Committed to PEOPLE'S RIGHT TO KNOW
Vol. 4 Num 283 Mon. March 15, 2004  
   
Editorial


Editorial
MPs' incorrigible default
When will it end?
It is the same olds news. In the first 19 months of the eighth parliament, telephone bills owed to 110 MPs stood at Tk 47,77,665, even though they had drawn allowances in the order of Tk one crore twenty-five lakh. As for the broader picture -- since the country's independence -- 619 MPs have piled up Tk 8,37,42,000 in arrear telephone usage charges. On the defaulters' list are speaker, deputy speaker and whip of the Jatiya Sangsad together with ministers, both sitting and former.

Members of Parliament, both of the ruling and opposition parties have had the unique privilege of the government of the day staying away from realising their outstanding telephone bills.
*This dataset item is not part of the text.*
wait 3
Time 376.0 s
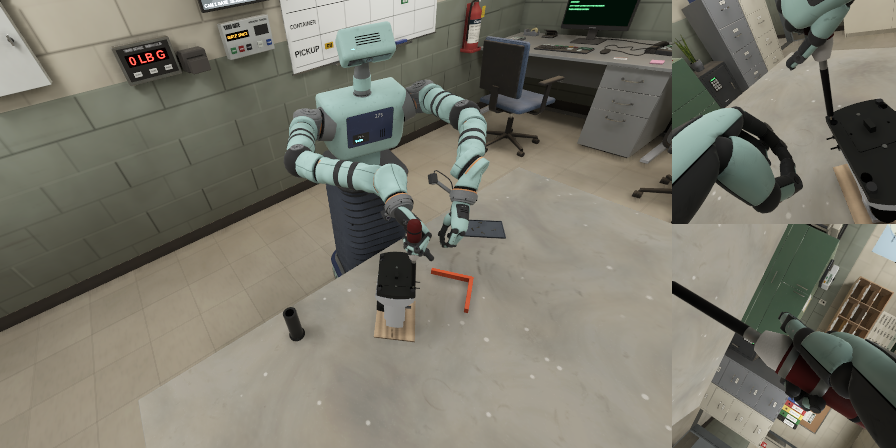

This is perhaps the only conclusion one can draw from the telephone bill arrears piled by members of different parliaments during the last 31 years. None of the governments took any effective measure to realise the outstanding usage charges. Here is perhaps one area where a covert consensus between the ruling and opposition parties existed. Even though there may have been a more pronounced dodging tendency among the ruling party MPs compared to those of the opposition, the cumulative default overtime happened to be the creation of MPs from both sides.

Are we fast reaching a point where telephone bills will have to be written off like they are doing in the case of bank loans in the classified category remaining unpaid for five or more years? That is a sad commentary on the elite ruining the national economy through their privilege-play. In the particular case of the MPs evading payment of telephone bills, how do the people view it? Well, they think that those who were elected as lawmakers are breaking law. Moreover, the very fact that they are doing it with impunity while ordinary defaulters' telephone lines are disconnected with much less telephone bill in arrear, is clearly a negation of the fundamental principle that all are equal before the eye of law.

Bangladesh Telegraph and Telephone Board (BTTB) seems to have no other authority than to merely send notices for payment of outstanding bills to the MPs. There should be some authority and some mechanism to make sure MPs paid their bills.